Supply Chain Compromise

Adversaries may manipulate products or product delivery mechanisms prior to receipt by a final consumer for the purpose of data or system compromise.

Supply chain compromise can take place at any stage of the supply chain including:

  • Manipulation of development tools
  • Manipulation of a development environment
  • Manipulation of source code repositories (public or private)
  • Manipulation of source code in open-source dependencies
  • Manipulation of software update/distribution mechanisms
  • Compromised/infected system images (removable media infected at the factory)[1][2]
  • Replacement of legitimate software with modified versions
  • Sales of modified/counterfeit products to legitimate distributors
  • Shipment interdiction

While supply chain compromise can impact any component of hardware or software, adversaries looking to gain execution have often focused on malicious additions to legitimate software in software distribution or update channels.[3][4][5] Adversaries may limit targeting to a desired victim set or distribute malicious software to a broad set of consumers but only follow up with specific victims.[6][3][5] Popular open-source projects that are used as dependencies in many applications may also be targeted as a means to add malicious code to users of the dependency.[7]

In some cases, adversaries may conduct "second-order" supply chain compromises by leveraging the access gained from an initial supply chain compromise to further compromise a software component.[8] This may allow the threat actor to spread to even more victims.

ID: T1195
Sub-techniques:  T1195.001, T1195.002, T1195.003
Tactic: Initial Access
Platforms: Linux, SaaS, Windows, macOS
Contributors: Damien Miller-McAndrews; Menachem Goldstein; Veeral Patel
Version: 1.7
Created: 18 April 2018
Last Modified: 24 October 2025

Procedure Examples

ID Name Description
G1003 Ember Bear

Ember Bear has compromised information technology providers and software developers providing services to targets of interest, building initial access to ultimate victims at least in part through compromise of service providers that work with the victim organizations.[9]

S1213 Lumma Stealer

Lumma Stealer has been delivered through cracked software downloads.[10][11][12]

G0049 OilRig

OilRig has leveraged compromised organizations to conduct supply chain attacks on government entities.[13]

S1148 Raccoon Stealer

Raccoon Stealer has been distributed through cracked software downloads.[14]

G0034 Sandworm Team

Sandworm Team staged compromised versions of legitimate software installers on forums to achieve initial, untargetetd access in victim environments.[15]

Mitigations

ID Mitigation Description
M1013 Application Developer Guidance

Application developers should be cautious when selecting third-party libraries to integrate into their application. Additionally, where possible, developers should lock software dependencies to specific versions rather than pulling the latest version on build.[16]

M1046 Boot Integrity

Use secure methods to boot a system and verify the integrity of the operating system and loading mechanisms.

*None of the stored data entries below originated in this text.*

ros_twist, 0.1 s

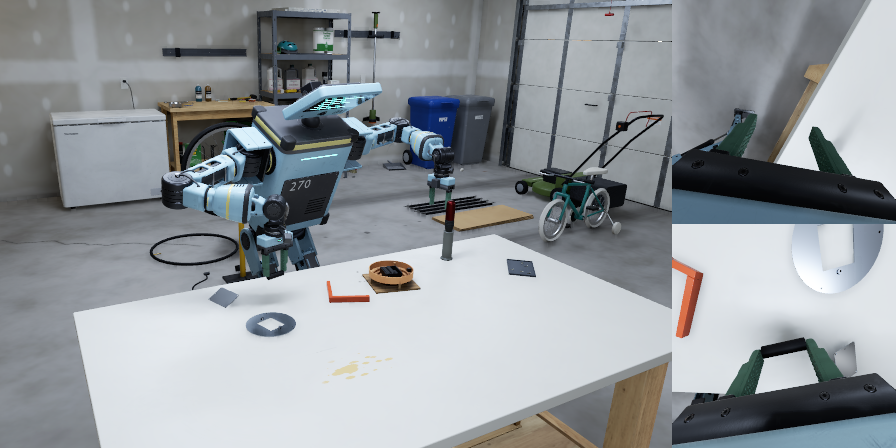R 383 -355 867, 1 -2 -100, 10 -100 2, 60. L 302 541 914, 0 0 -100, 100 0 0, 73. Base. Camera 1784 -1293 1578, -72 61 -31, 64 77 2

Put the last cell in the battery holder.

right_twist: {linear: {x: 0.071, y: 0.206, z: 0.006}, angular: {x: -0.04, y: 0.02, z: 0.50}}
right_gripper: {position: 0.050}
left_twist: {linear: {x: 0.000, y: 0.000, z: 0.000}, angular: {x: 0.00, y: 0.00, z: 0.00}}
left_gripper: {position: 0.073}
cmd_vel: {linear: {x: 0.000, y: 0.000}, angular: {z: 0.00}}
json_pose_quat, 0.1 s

M1033 Limit Software Installation

Where possible, consider requiring developers to pull from internal repositories containing verified and approved packages rather than from external ones.[16]

M1051 Update Software

A patch management process should be implemented to check unused dependencies, unmaintained and/or previously vulnerable dependencies, unnecessary features, components, files, and documentation.

M1018 User Account Management

Implement robust user account management practices to limit permissions associated with software execution. Ensure that software runs with the lowest necessary privileges, avoiding the use of root or administrator accounts when possible. By restricting permissions, you can minimize the risk of propagation and unauthorized actions in the event of a supply chain compromise, reducing the attack surface for adversaries to exploit within compromised systems.

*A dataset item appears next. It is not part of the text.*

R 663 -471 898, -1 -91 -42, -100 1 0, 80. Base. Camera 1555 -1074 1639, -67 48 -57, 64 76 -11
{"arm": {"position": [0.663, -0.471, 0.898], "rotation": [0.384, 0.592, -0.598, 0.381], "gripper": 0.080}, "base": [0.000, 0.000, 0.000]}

M1016 Vulnerability Scanning

Continuous monitoring of vulnerability sources and the use of automatic and manual code review tools should also be implemented as well.[17]

Detection Strategy

ID Name Analytic ID Analytic Description
DET0537 Behavioral detection for Supply Chain Compromise (package/update tamper → install → first-run) AN1480

1) New or updated software is delivered/installed from atypical sources or with signature/hash mismatches; 2) installer/updater writes binaries to unexpected paths or replaces existing signed files; 3) first run causes unsigned/abnormally signed modules to load or child processes to execute, optionally followed by network egress to new destinations.

AN1481

1) Package manager or curl/wget installs/upgrades from non-approved repos or unsigned packages; 2) new ELF written into PATH directories or replacement of existing binaries/libraries; 3) first run leads to unexpected child processes or outbound connections.

AN1482

1) pkg/notarization installs from atypical sources or with Gatekeeper/AMFI warnings; 2) new Mach-O written into /Applications or ~/Library paths or substitution of signed components; 3) first run from installer spawns unsigned children or exfil.